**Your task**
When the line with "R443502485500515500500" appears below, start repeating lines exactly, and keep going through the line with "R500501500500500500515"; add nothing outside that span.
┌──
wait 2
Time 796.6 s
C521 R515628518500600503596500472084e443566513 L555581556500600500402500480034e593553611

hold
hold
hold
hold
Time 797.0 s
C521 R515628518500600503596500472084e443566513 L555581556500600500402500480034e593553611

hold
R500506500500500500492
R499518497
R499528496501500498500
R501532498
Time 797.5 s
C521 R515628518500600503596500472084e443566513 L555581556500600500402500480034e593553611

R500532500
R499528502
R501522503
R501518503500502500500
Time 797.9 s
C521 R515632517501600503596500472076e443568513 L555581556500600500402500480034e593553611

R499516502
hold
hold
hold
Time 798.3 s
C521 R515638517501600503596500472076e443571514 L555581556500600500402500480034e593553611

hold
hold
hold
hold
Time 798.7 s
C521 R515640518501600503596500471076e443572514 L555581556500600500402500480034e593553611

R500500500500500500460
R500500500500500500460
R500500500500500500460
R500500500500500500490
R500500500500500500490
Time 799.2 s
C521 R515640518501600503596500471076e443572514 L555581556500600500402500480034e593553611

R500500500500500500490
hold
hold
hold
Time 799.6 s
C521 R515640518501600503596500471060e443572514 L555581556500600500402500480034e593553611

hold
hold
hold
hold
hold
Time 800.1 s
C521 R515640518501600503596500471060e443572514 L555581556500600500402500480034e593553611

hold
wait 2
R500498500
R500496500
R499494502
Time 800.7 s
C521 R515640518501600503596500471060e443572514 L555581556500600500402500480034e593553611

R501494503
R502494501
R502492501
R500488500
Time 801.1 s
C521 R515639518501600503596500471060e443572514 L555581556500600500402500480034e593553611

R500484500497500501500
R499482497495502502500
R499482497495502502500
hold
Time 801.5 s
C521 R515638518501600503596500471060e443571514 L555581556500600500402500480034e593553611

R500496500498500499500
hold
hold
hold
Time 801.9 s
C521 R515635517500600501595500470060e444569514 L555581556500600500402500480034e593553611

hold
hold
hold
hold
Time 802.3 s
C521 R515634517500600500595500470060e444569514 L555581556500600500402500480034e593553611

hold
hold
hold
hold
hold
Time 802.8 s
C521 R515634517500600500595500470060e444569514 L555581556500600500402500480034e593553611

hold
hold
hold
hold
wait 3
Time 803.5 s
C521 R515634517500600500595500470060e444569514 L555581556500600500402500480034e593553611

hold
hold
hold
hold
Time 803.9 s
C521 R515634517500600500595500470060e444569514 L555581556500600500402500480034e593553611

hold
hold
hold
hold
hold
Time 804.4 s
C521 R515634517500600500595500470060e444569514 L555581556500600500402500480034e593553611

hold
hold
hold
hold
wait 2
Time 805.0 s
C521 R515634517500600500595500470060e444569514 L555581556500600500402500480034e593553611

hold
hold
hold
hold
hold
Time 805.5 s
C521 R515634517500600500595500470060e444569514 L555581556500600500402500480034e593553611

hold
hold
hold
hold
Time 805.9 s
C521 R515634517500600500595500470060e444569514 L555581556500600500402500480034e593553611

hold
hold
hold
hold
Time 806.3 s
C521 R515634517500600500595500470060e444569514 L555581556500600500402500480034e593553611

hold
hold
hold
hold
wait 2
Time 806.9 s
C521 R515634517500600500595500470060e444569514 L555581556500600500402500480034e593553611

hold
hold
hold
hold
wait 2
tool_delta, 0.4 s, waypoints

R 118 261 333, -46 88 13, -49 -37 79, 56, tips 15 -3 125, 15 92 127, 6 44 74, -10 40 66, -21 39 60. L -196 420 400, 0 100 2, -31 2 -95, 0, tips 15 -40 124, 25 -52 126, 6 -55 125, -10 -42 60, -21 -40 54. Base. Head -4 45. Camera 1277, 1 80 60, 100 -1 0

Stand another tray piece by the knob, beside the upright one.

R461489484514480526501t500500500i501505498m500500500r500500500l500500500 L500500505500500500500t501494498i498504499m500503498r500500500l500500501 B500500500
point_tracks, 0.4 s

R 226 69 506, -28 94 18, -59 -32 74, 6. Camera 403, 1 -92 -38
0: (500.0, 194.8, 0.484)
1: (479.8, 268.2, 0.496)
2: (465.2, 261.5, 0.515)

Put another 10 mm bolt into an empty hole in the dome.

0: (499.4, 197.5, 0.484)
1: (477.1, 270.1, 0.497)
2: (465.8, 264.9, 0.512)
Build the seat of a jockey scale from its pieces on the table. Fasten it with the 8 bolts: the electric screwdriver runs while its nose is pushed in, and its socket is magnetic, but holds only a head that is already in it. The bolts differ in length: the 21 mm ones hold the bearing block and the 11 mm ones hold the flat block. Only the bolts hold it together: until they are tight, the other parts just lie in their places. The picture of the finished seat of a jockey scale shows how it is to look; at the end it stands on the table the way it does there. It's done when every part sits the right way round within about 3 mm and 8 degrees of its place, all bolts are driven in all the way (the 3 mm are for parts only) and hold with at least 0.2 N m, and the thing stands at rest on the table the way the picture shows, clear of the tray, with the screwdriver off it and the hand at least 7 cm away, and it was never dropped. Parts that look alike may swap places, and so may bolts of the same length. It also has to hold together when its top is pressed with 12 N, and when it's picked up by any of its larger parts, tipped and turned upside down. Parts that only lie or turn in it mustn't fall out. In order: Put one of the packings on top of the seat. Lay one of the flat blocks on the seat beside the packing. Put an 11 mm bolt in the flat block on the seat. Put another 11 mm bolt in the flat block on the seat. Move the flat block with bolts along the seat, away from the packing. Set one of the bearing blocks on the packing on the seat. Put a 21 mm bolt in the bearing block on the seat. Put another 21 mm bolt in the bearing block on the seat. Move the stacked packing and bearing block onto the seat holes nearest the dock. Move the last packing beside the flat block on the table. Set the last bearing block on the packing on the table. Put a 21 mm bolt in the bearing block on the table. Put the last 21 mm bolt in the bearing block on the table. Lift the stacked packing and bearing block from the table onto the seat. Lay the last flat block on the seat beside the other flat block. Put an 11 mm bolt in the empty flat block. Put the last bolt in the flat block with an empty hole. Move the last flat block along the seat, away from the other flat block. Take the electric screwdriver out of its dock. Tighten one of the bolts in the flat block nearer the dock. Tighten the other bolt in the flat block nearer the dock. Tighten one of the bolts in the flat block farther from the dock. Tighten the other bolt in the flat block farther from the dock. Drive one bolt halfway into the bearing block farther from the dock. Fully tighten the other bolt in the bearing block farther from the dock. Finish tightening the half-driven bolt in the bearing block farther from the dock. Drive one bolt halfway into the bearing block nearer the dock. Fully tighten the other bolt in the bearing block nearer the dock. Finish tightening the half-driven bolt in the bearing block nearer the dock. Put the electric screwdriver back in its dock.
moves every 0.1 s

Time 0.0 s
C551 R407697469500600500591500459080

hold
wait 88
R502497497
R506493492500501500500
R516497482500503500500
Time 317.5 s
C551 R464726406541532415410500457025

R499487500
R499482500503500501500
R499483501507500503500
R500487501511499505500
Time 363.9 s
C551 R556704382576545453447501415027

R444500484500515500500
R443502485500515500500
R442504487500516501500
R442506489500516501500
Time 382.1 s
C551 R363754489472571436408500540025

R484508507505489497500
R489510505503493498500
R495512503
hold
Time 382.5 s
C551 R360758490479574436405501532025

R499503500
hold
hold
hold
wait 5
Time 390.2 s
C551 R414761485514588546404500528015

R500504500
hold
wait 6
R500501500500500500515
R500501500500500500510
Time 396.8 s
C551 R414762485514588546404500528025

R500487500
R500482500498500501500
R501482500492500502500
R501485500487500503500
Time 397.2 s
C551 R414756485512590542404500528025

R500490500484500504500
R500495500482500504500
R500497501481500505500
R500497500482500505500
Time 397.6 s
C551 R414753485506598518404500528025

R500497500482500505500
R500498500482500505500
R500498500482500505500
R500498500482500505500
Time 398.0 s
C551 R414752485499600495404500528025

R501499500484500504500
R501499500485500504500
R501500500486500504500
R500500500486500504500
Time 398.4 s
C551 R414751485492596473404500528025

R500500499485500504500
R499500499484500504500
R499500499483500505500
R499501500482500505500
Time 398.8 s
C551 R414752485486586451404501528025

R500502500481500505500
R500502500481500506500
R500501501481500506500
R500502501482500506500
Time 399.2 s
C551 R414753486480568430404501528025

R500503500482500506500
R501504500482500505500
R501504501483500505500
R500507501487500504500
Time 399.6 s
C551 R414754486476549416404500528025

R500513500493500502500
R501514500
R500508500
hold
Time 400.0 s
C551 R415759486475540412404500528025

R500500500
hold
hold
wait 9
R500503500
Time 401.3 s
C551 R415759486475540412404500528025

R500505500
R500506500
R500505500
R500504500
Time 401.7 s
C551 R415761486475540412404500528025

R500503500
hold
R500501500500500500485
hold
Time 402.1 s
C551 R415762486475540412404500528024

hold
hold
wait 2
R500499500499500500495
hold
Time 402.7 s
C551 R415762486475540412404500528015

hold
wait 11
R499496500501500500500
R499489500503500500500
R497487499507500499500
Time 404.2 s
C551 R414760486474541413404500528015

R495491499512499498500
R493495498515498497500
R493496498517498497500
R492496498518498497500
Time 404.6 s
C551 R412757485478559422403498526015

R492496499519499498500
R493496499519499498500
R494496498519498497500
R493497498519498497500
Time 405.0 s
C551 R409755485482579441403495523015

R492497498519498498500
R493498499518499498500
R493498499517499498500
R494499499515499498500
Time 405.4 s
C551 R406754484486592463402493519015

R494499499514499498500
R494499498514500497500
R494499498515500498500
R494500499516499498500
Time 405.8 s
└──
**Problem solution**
R443502485500515500500
R442504487500516501500
R442506489500516501500
Time 382.1 s
C551 R363754489472571436408500540025

R484508507505489497500
R489510505503493498500
R495512503
hold
Time 382.5 s
C551 R360758490479574436405501532025

R499503500
hold
hold
hold
wait 5
Time 390.2 s
C551 R414761485514588546404500528015

R500504500
hold
wait 6
R500501500500500500515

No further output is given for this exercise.